Social Digital Twins: A Public Sector Adoption Blueprint

Fujitsu / July 30, 2025

Governments around the world face a growing list of interdependent challenges, from aging populations and urban congestion to climate resilience and economic inequality. To respond effectively, public institutions need tools that mirror the complexity of modern society. Enter the Social Digital Twin (SDT), an emerging class of simulation technology that enables policymakers to model, predict, and improve outcomes across social systems.

Pioneered by organizations like Fujitsu, Social Digital Twins represent more than a technological leap. They embody a new way of understanding how policies shape the lived experiences of citizens before those policies are enacted.
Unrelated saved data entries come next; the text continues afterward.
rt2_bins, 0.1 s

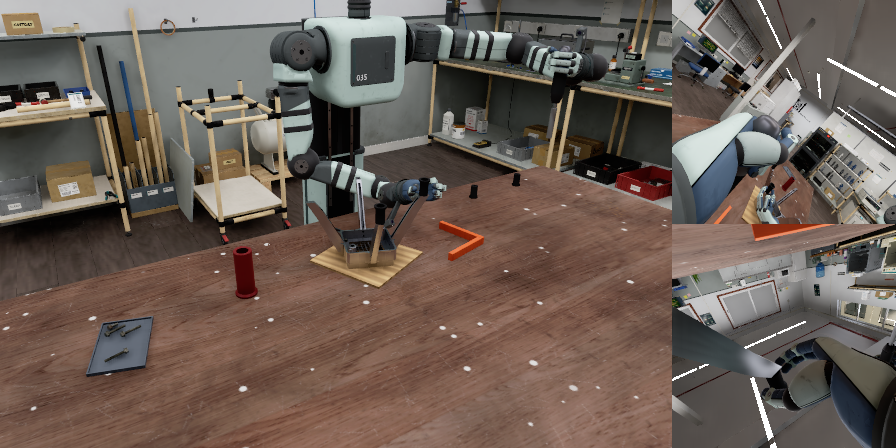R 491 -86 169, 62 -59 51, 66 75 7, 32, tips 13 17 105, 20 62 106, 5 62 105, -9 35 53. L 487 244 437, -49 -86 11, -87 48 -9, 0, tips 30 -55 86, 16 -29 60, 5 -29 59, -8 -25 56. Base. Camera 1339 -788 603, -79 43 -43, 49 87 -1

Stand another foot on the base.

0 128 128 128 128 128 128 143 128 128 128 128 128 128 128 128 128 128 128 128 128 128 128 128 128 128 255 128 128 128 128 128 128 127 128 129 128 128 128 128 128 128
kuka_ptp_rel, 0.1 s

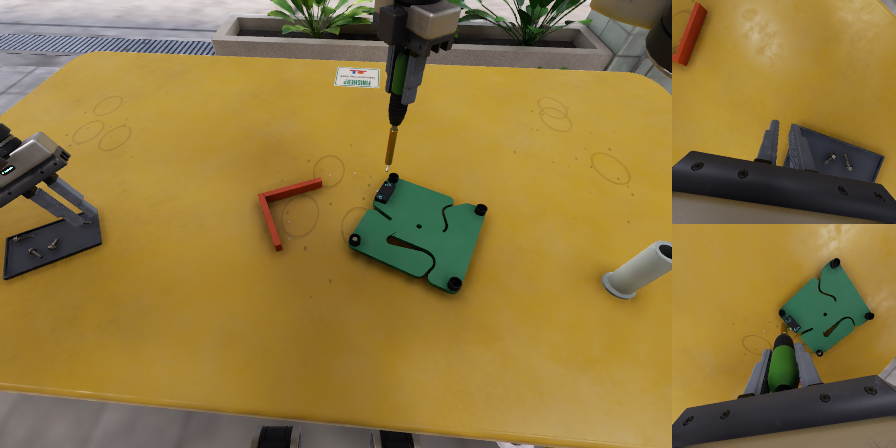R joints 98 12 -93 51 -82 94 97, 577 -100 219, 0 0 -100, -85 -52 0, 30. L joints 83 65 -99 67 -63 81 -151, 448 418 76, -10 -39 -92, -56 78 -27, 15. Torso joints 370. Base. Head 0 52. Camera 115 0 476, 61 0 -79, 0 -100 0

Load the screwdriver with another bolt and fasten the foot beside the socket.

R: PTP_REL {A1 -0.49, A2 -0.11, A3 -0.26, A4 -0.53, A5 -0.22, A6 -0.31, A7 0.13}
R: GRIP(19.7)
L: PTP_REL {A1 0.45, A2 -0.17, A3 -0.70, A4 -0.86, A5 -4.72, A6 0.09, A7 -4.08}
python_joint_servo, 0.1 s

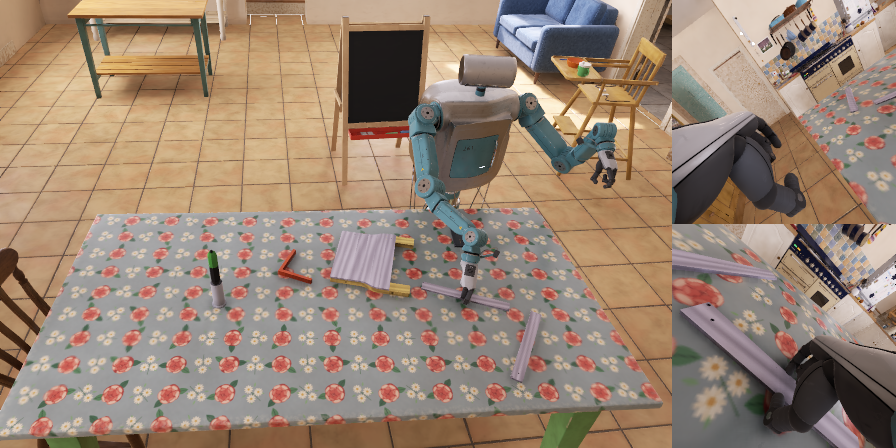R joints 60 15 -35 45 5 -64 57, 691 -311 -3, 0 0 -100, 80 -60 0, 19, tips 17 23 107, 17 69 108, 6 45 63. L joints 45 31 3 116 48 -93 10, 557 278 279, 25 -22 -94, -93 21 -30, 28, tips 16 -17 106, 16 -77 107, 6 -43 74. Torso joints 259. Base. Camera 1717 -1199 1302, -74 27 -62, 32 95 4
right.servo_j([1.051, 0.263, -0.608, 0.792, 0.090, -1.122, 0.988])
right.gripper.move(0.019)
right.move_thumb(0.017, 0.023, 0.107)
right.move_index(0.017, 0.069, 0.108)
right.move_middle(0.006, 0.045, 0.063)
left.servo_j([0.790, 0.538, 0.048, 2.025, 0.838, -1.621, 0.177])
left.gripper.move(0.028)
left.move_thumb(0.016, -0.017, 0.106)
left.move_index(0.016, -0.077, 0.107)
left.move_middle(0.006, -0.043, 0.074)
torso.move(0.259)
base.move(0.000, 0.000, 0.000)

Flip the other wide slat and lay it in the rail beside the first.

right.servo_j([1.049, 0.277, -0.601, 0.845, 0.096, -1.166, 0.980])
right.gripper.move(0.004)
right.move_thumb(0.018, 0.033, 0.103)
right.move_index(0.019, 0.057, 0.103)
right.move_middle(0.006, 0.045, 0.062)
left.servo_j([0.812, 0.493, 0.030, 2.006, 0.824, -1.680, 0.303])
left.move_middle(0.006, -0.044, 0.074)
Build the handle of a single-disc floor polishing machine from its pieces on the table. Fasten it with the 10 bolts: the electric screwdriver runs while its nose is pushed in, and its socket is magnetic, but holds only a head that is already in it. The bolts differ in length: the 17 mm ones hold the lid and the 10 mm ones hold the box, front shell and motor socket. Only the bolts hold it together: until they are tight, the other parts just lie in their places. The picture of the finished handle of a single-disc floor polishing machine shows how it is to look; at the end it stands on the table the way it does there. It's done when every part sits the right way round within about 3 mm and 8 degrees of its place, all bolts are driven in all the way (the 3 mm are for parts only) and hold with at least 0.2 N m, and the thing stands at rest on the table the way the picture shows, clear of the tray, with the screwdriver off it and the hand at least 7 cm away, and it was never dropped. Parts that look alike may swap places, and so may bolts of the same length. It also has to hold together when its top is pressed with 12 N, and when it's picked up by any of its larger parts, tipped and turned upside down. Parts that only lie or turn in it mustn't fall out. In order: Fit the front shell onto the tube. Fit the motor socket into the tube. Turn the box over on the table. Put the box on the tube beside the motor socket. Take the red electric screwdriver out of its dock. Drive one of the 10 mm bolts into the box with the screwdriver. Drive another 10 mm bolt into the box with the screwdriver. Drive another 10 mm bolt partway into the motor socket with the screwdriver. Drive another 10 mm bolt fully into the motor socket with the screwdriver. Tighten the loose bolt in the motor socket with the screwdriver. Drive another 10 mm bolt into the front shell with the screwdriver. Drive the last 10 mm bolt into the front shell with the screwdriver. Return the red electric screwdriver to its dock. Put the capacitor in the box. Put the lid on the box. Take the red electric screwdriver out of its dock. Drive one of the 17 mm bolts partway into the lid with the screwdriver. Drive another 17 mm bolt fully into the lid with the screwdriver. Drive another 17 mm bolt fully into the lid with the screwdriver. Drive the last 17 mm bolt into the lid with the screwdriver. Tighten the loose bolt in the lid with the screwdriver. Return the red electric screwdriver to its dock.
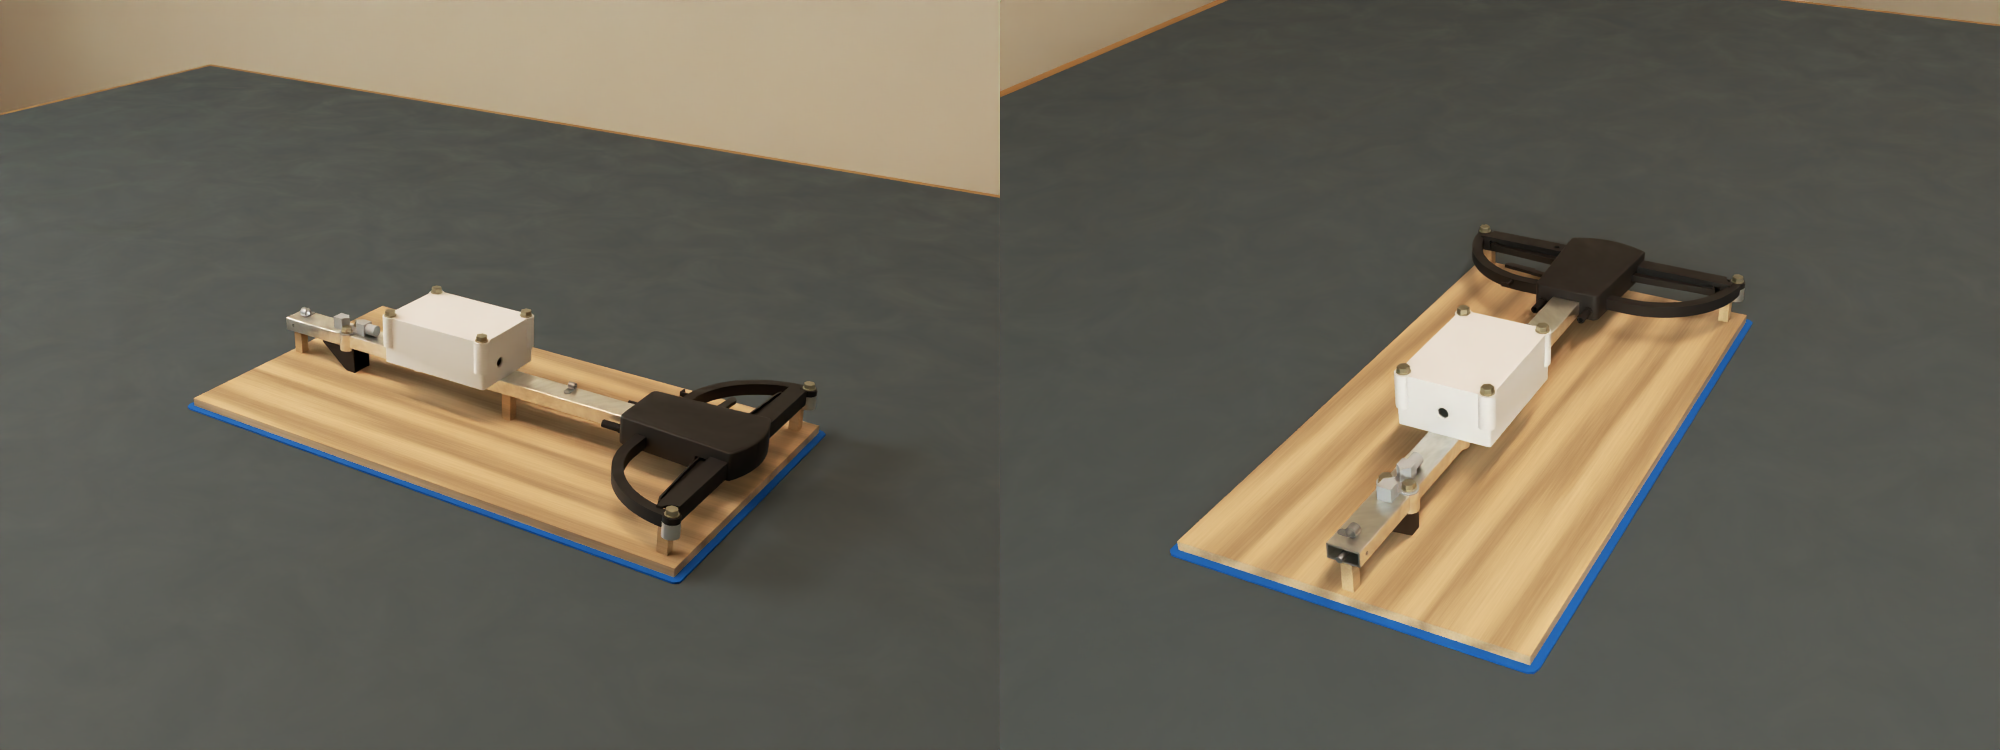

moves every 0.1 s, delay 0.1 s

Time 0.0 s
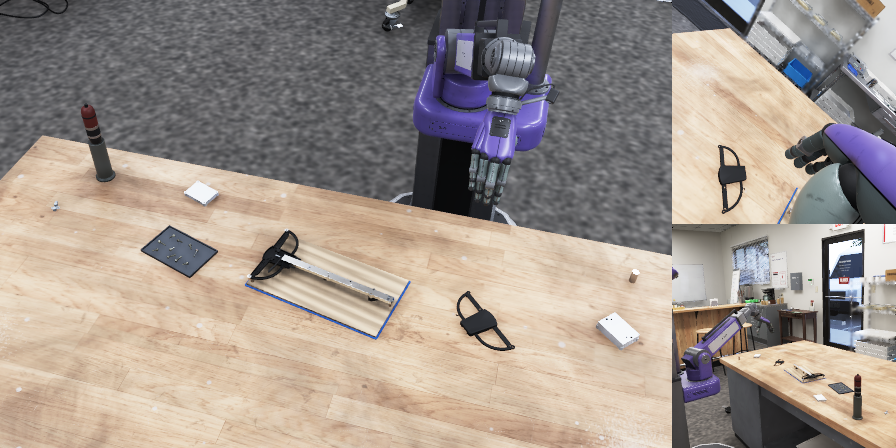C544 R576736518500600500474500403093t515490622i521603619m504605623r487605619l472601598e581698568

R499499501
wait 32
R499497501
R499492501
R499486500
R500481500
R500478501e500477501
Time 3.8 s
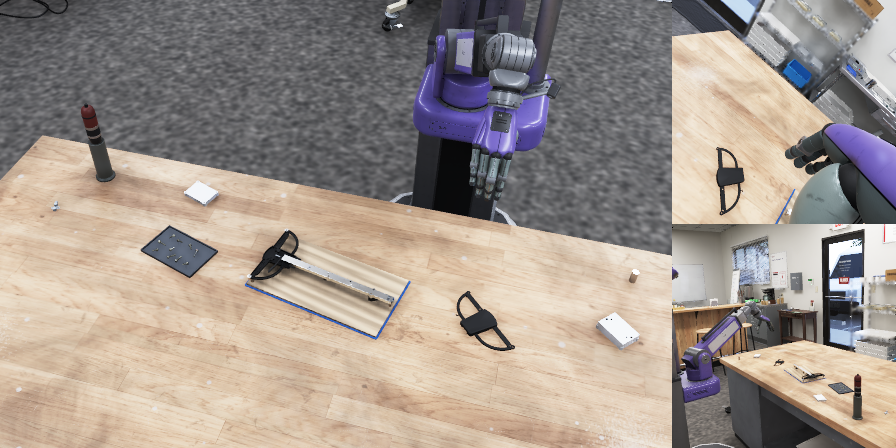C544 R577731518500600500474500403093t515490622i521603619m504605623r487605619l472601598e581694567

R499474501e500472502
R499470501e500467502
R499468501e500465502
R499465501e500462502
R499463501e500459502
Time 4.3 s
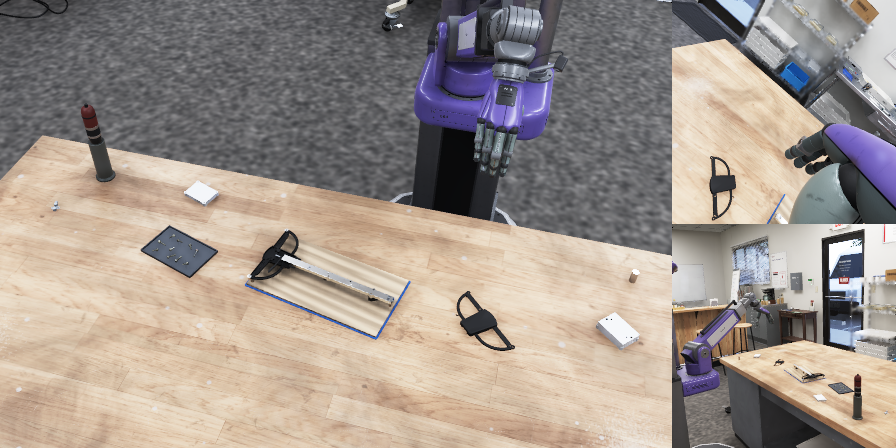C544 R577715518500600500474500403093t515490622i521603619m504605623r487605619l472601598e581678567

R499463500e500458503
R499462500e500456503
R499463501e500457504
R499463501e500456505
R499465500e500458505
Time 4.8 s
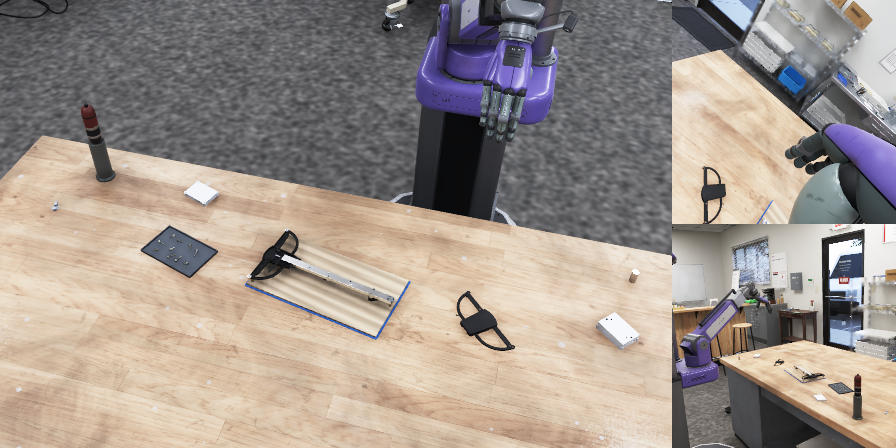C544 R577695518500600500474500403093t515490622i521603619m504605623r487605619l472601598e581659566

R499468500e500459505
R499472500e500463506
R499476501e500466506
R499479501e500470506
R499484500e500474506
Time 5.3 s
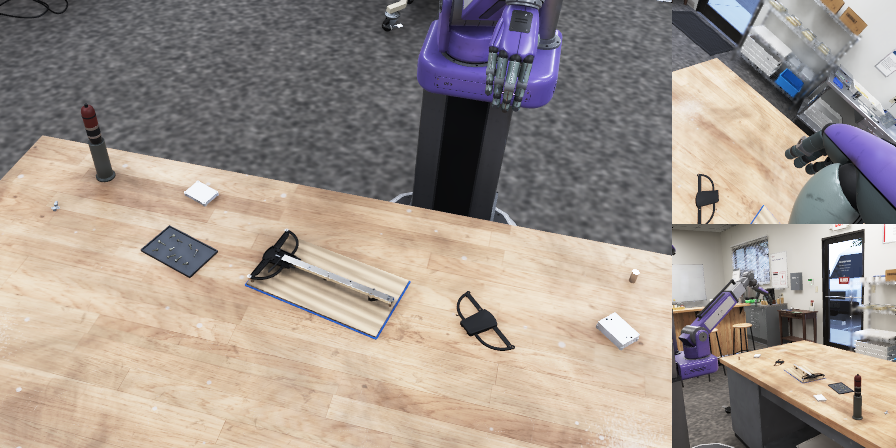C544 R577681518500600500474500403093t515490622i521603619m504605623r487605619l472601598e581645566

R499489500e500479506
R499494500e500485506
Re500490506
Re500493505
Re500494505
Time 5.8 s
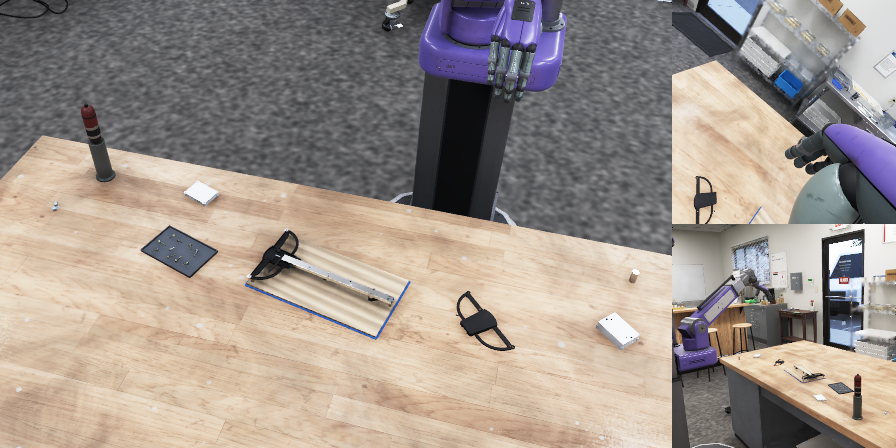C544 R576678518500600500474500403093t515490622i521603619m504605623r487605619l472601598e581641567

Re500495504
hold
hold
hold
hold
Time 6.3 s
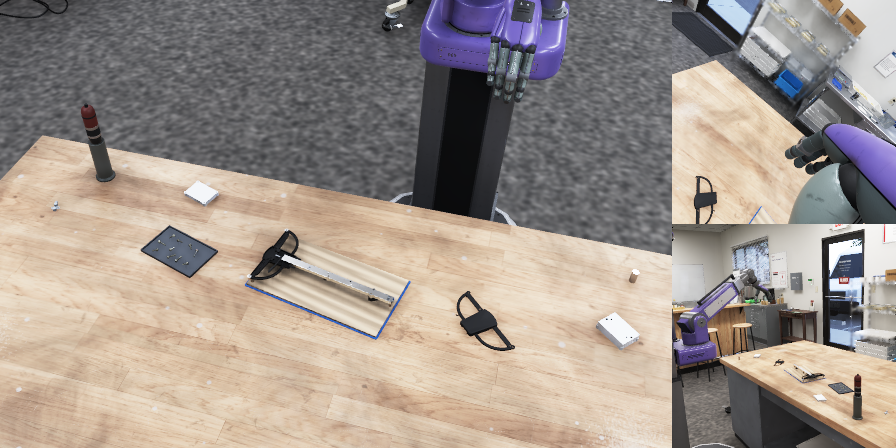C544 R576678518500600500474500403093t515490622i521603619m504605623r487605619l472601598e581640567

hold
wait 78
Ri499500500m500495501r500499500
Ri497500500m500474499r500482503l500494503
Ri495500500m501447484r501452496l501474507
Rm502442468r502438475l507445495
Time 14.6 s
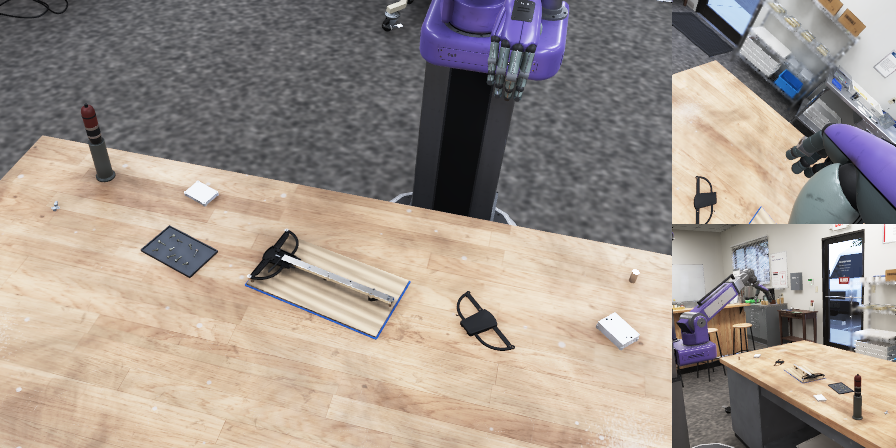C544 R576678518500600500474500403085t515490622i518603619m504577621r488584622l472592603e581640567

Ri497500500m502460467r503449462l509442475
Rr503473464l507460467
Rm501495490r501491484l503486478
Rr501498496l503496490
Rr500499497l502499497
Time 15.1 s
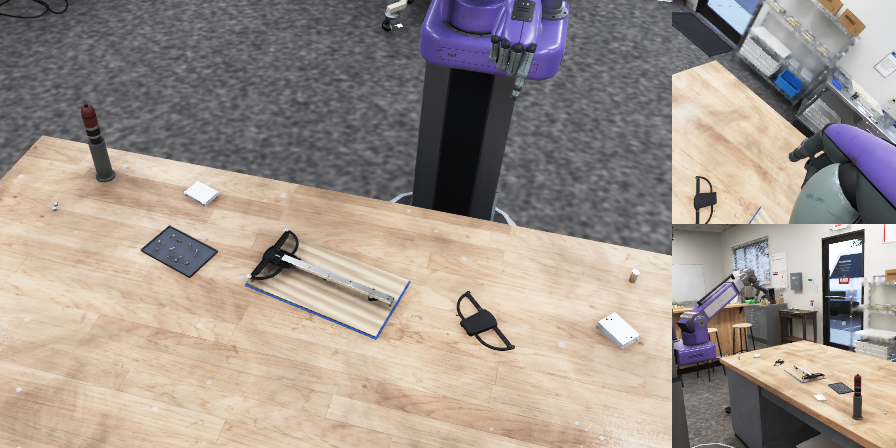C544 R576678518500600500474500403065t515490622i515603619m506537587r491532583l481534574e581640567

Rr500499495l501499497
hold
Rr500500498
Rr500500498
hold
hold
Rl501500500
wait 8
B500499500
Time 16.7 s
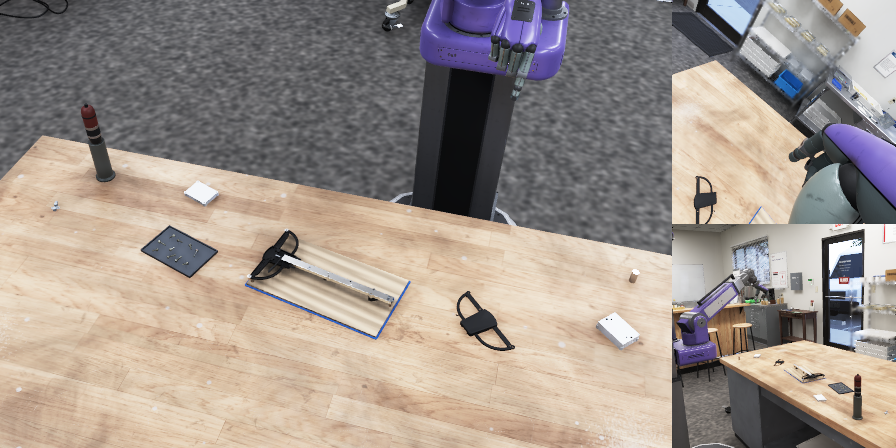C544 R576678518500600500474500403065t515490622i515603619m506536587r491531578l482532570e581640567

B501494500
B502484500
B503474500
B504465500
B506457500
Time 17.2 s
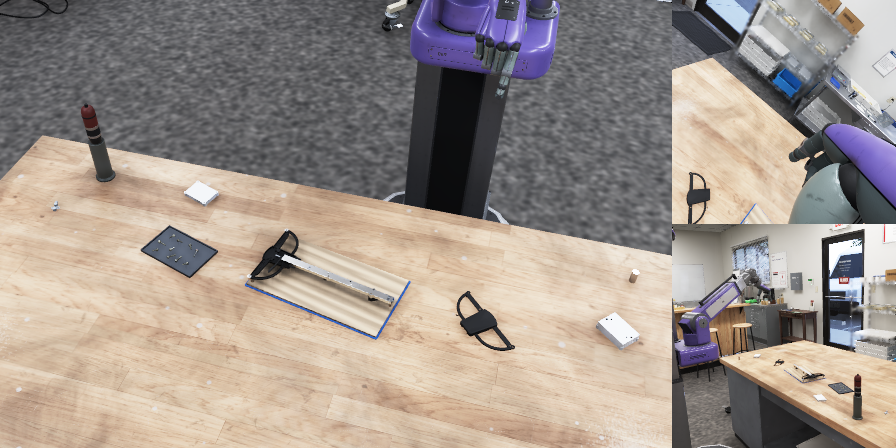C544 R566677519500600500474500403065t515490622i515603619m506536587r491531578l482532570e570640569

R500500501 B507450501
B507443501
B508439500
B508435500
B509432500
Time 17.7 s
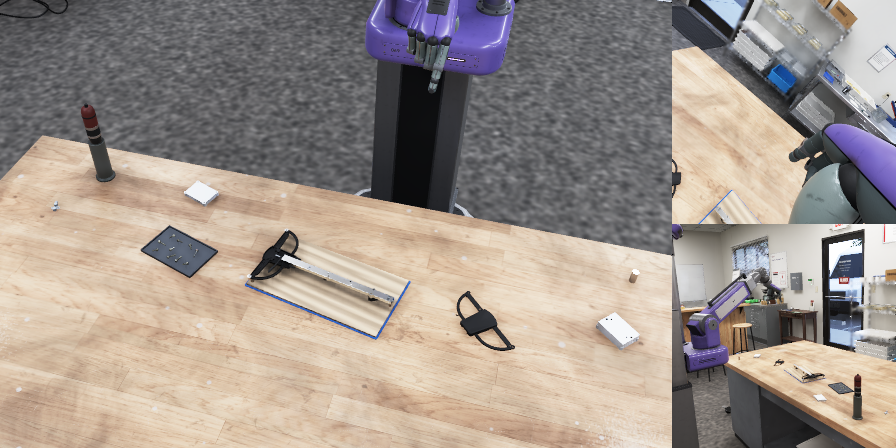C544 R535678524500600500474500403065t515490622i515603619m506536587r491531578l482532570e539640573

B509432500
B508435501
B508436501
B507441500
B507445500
But to realize their full potential, governments need more than access to new tools; they need a strategic framework for responsible, scalable adoption.

What Are Social Digital Twins?

While traditional digital twins focus on physical assets replicating aircraft engines, power grids, or buildings, Social Digital Twins expand this concept to model the interplay between people, institutions, and infrastructure.

Fujitsu defines Social Digital Twins as dynamic digital representations of societal systems that integrate behavioral, environmental, and institutional data to simulate real-world outcomes. These models are designed not just to describe the present, but to explore alternative futures, helping leaders visualize the impact of policies across domains such as health, mobility, public safety, and climate.

In contrast to conventional decision-making, which often relies on historical data and assumptions, SDTs enable real-time, scenario-based simulations. Policymakers can test ideas in a safe, virtual environment, anticipating ripple effects and adjusting interventions for greater impact and equity.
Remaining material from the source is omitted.